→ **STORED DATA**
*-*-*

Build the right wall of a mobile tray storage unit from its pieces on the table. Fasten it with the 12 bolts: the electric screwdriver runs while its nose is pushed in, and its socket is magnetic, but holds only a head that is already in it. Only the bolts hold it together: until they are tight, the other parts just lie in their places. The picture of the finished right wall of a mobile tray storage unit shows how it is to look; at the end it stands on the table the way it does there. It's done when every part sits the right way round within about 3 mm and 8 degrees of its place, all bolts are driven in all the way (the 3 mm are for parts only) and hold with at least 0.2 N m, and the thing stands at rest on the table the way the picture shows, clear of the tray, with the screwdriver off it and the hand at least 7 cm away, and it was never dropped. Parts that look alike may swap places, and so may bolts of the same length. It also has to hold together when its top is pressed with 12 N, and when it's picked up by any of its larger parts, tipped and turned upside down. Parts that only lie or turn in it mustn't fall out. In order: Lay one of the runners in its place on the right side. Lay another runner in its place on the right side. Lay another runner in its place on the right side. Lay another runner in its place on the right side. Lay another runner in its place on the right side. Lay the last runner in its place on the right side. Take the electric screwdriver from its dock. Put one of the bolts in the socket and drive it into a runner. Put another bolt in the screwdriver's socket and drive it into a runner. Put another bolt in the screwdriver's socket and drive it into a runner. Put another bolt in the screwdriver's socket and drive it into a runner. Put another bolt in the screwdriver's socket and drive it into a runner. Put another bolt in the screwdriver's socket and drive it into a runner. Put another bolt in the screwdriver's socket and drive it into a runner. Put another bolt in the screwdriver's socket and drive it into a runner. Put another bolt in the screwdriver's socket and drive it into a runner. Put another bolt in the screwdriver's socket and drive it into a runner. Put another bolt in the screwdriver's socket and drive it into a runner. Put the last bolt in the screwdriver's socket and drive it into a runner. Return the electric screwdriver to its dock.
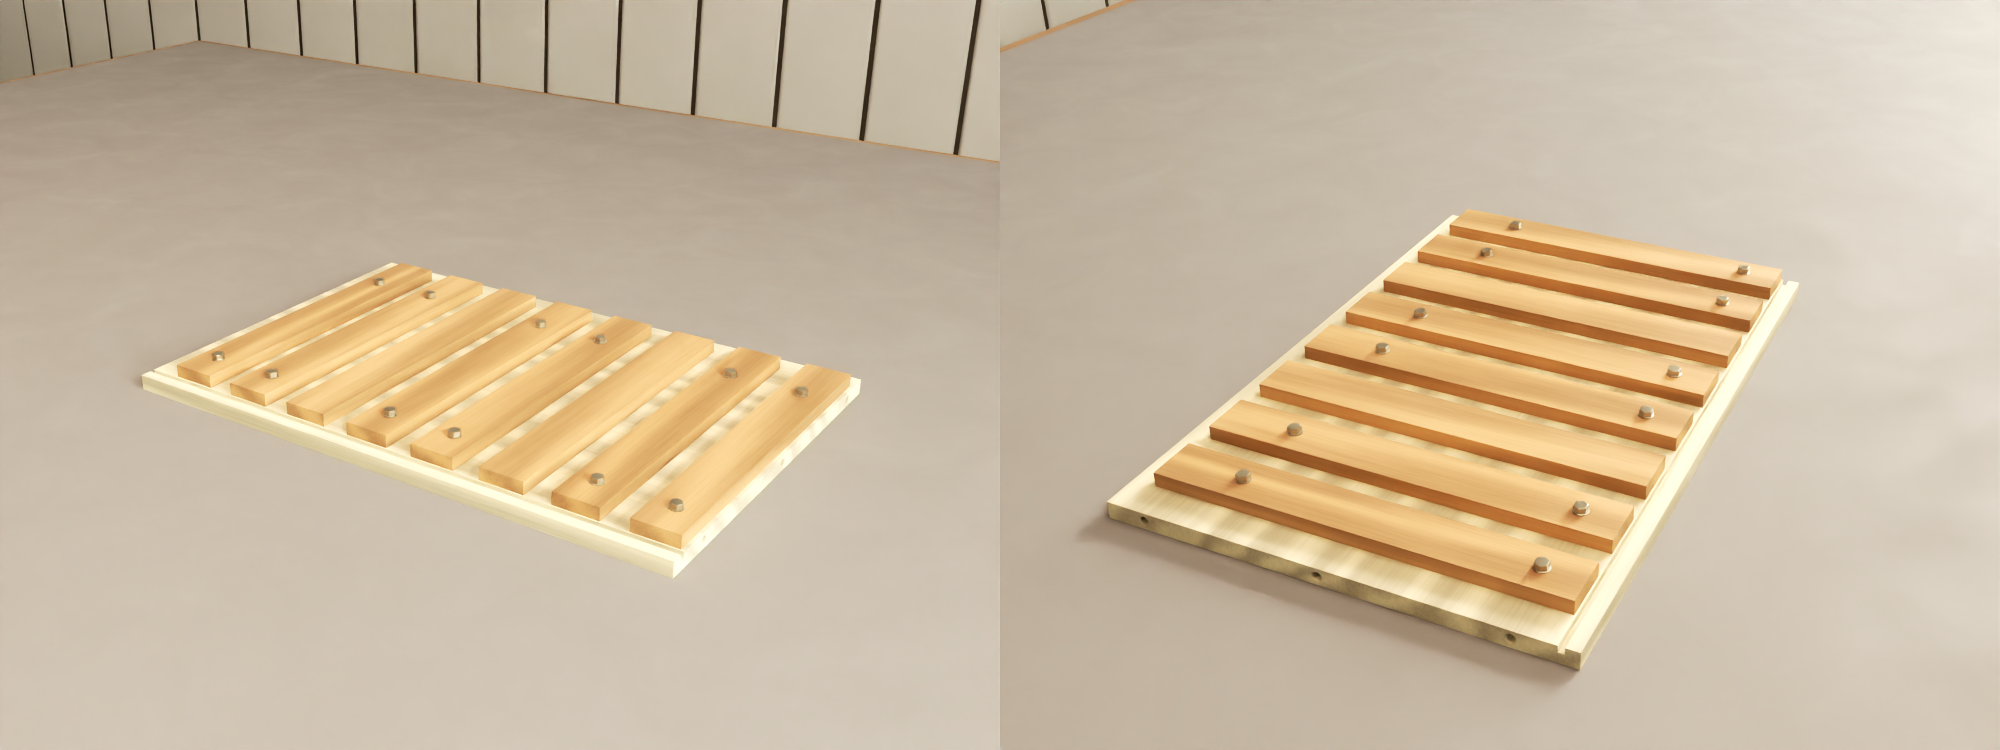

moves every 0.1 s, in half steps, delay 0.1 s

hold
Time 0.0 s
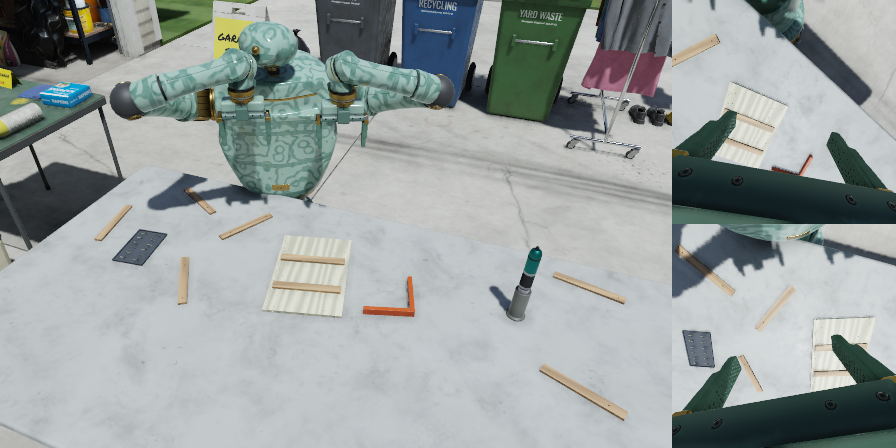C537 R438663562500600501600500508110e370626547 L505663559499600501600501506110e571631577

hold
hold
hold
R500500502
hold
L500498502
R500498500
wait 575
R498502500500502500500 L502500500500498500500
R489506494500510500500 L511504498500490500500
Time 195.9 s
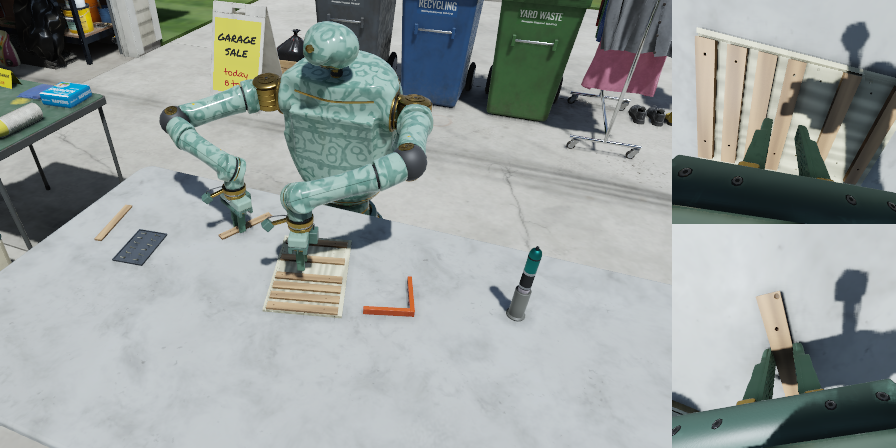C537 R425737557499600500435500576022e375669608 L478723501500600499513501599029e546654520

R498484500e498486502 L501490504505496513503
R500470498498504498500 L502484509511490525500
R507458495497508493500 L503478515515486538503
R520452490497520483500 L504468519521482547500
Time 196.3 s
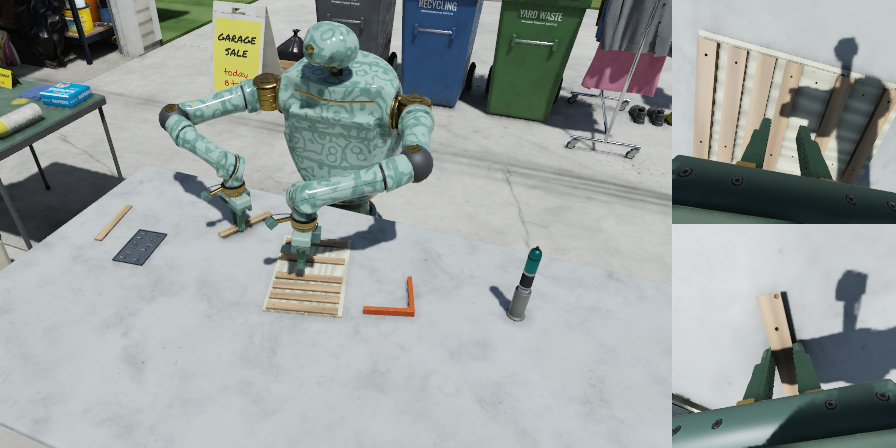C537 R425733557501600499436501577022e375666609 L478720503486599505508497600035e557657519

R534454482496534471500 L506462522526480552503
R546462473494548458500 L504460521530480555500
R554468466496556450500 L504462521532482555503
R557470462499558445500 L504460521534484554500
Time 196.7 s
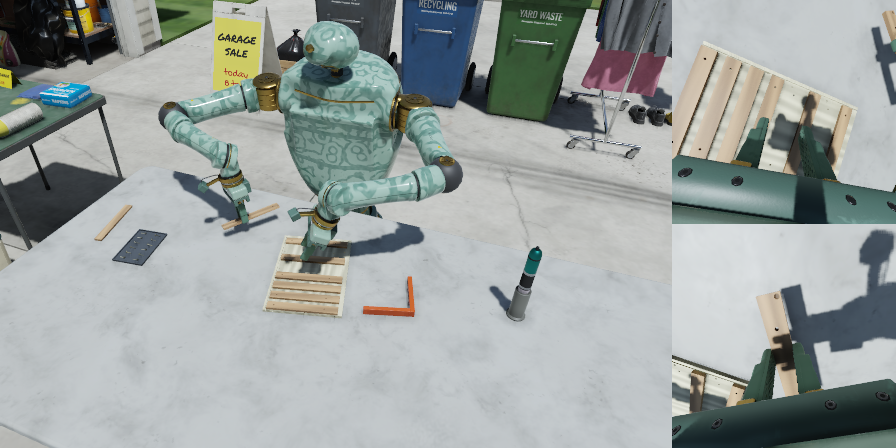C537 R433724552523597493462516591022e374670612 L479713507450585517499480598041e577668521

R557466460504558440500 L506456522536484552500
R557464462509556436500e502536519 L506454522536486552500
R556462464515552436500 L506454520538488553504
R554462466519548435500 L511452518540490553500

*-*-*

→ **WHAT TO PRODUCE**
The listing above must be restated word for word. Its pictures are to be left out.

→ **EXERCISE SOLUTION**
Build the right wall of a mobile tray storage unit from its pieces on the table. Fasten it with the 12 bolts: the electric screwdriver runs while its nose is pushed in, and its socket is magnetic, but holds only a head that is already in it. Only the bolts hold it together: until they are tight, the other parts just lie in their places. The picture of the finished right wall of a mobile tray storage unit shows how it is to look; at the end it stands on the table the way it does there. It's done when every part sits the right way round within about 3 mm and 8 degrees of its place, all bolts are driven in all the way (the 3 mm are for parts only) and hold with at least 0.2 N m, and the thing stands at rest on the table the way the picture shows, clear of the tray, with the screwdriver off it and the hand at least 7 cm away, and it was never dropped. Parts that look alike may swap places, and so may bolts of the same length. It also has to hold together when its top is pressed with 12 N, and when it's picked up by any of its larger parts, tipped and turned upside down. Parts that only lie or turn in it mustn't fall out. In order: Lay one of the runners in its place on the right side. Lay another runner in its place on the right side. Lay another runner in its place on the right side. Lay another runner in its place on the right side. Lay another runner in its place on the right side. Lay the last runner in its place on the right side. Take the electric screwdriver from its dock. Put one of the bolts in the socket and drive it into a runner. Put another bolt in the screwdriver's socket and drive it into a runner. Put another bolt in the screwdriver's socket and drive it into a runner. Put another bolt in the screwdriver's socket and drive it into a runner. Put another bolt in the screwdriver's socket and drive it into a runner. Put another bolt in the screwdriver's socket and drive it into a runner. Put another bolt in the screwdriver's socket and drive it into a runner. Put another bolt in the screwdriver's socket and drive it into a runner. Put another bolt in the screwdriver's socket and drive it into a runner. Put another bolt in the screwdriver's socket and drive it into a runner. Put another bolt in the screwdriver's socket and drive it into a runner. Put the last bolt in the screwdriver's socket and drive it into a runner. Return the electric screwdriver to its dock.

moves every 0.1 s, in half steps, delay 0.1 s

hold
Time 0.0 s
C537 R438663562500600501600500508110e370626547 L505663559499600501600501506110e571631577

hold
hold
hold
R500500502
hold
L500498502
R500498500
wait 575
R498502500500502500500 L502500500500498500500
R489506494500510500500 L511504498500490500500
Time 195.9 s
C537 R425737557499600500435500576022e375669608 L478723501500600499513501599029e546654520

R498484500e498486502 L501490504505496513503
R500470498498504498500 L502484509511490525500
R507458495497508493500 L503478515515486538503
R520452490497520483500 L504468519521482547500
Time 196.3 s
C537 R425733557501600499436501577022e375666609 L478720503486599505508497600035e557657519

R534454482496534471500 L506462522526480552503
R546462473494548458500 L504460521530480555500
R554468466496556450500 L504462521532482555503
R557470462499558445500 L504460521534484554500
Time 196.7 s
C537 R433724552523597493462516591022e374670612 L479713507450585517499480598041e577668521

R557466460504558440500 L506456522536484552500
R557464462509556436500e502536519 L506454522536486552500
R556462464515552436500 L506454520538488553504
R554462466519548435500 L511452518540490553500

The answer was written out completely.